The German occupation caught the Facilities Pavilion just before the completion of the interior furnishings. The entire area fell into the hands of the German riot police, who modified the pavilions to suit their needs. As a remnant of this sad era, low concrete embrasures can still be found in several places, one just outside the entrance with the gatehouse. On the site of the former laundry in the Facilities Pavilion, the Germans set up a cinema hall, which is now a gymnasium.
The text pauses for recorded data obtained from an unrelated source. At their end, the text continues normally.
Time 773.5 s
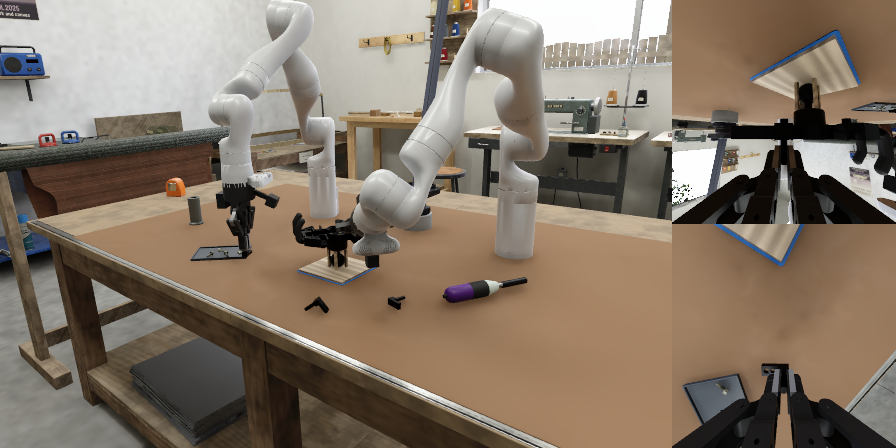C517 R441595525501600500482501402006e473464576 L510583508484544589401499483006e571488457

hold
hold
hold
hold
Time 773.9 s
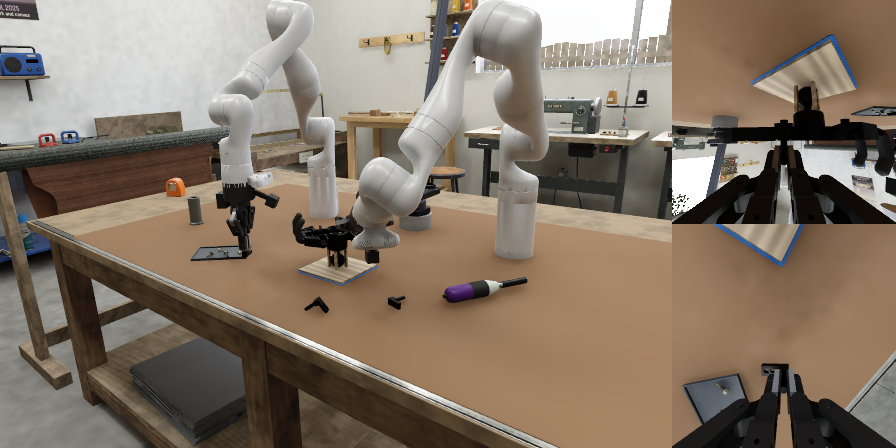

The Pavilion of Infectious Diseases was extended with a stable and a forge, which after the war were converted into a theatre hall by the employees of the hospital as part of a "Z" action. In 1955, a bowling alley was added to the hall. The other pavilions later underwent layout modifications too, but there was no more rapid building development like in the interwar period. The implementation of a residential building for employees according to Bedřich Rozehnal's design remained on paper only. In 1950, three residential houses for employees were built on the opposite side of Brněnská Road.